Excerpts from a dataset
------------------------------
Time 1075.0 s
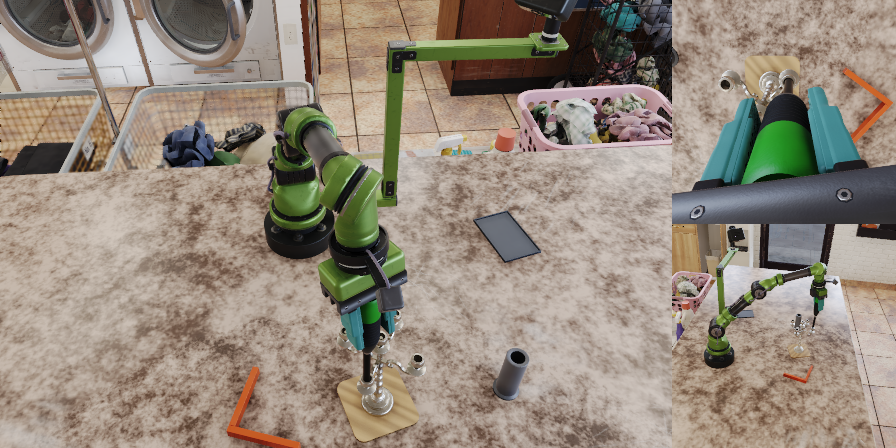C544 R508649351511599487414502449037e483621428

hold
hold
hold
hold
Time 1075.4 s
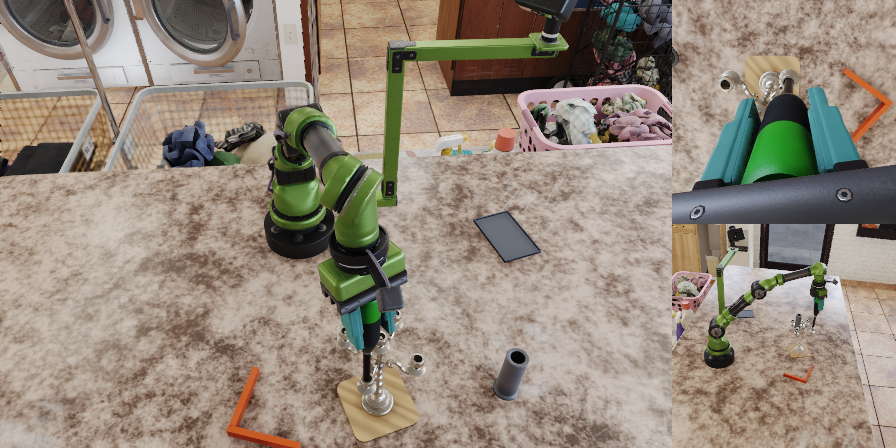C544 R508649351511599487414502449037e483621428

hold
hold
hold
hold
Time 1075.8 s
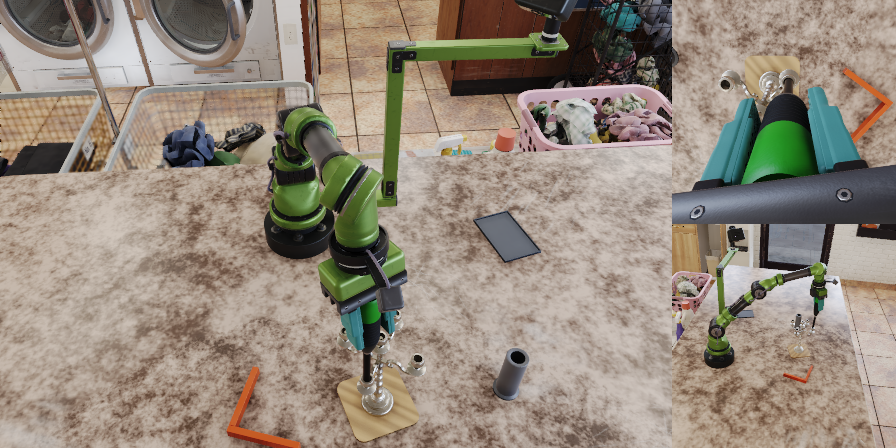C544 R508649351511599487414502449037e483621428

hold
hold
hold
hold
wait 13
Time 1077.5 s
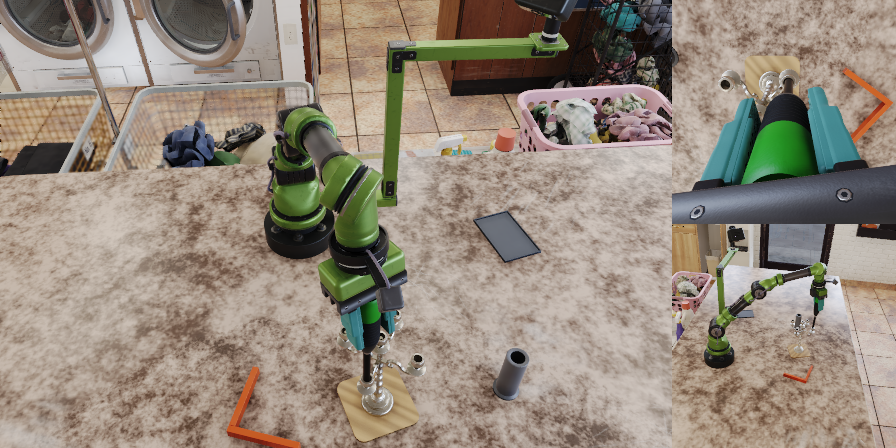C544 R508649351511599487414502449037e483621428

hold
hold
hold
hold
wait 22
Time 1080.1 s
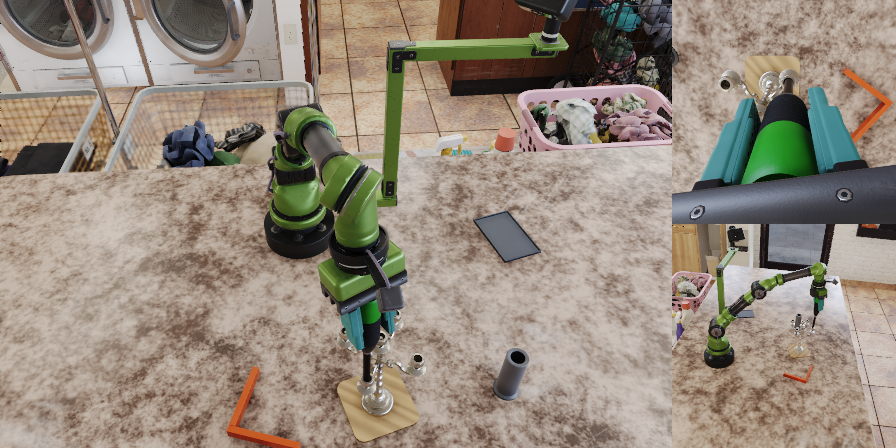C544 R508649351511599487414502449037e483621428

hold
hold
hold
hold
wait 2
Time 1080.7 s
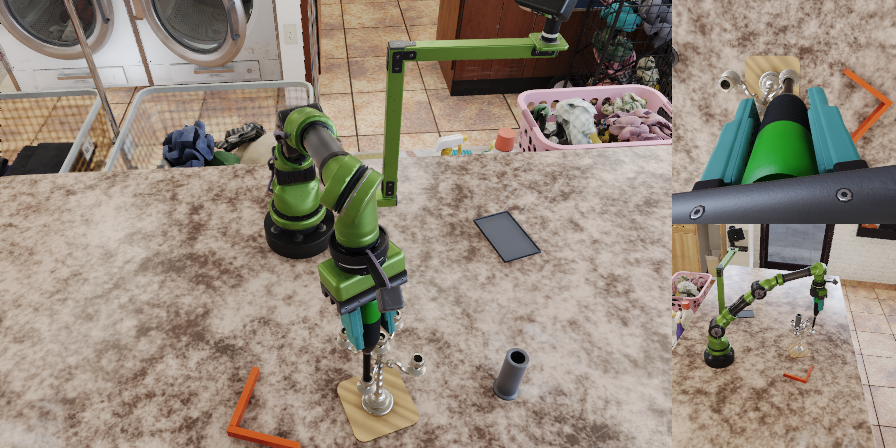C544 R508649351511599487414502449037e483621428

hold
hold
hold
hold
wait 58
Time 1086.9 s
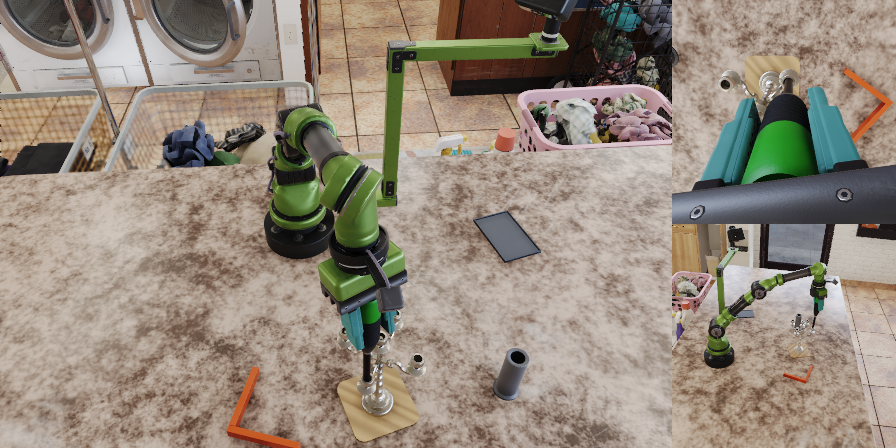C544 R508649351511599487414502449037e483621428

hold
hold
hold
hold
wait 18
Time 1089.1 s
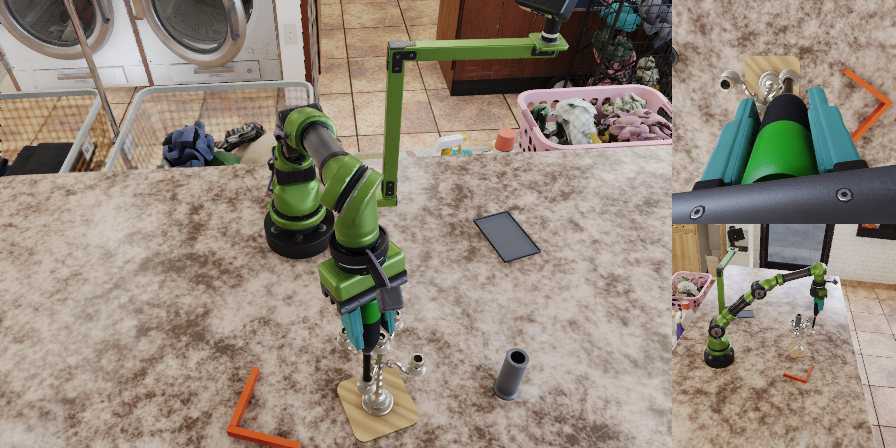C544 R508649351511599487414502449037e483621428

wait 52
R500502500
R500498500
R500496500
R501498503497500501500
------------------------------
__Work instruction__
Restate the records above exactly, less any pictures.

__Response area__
Time 1075.0 s
C544 R508649351511599487414502449037e483621428

hold
hold
hold
hold
Time 1075.4 s
C544 R508649351511599487414502449037e483621428

hold
hold
hold
hold
Time 1075.8 s
C544 R508649351511599487414502449037e483621428

hold
hold
hold
hold
wait 13
Time 1077.5 s
C544 R508649351511599487414502449037e483621428

hold
hold
hold
hold
wait 22
Time 1080.1 s
C544 R508649351511599487414502449037e483621428

hold
hold
hold
hold
wait 2
Time 1080.7 s
C544 R508649351511599487414502449037e483621428

hold
hold
hold
hold
wait 58
Time 1086.9 s
C544 R508649351511599487414502449037e483621428

hold
hold
hold
hold
wait 18
Time 1089.1 s
C544 R508649351511599487414502449037e483621428

wait 52
R500502500
R500498500
R500496500
R501498503497500501500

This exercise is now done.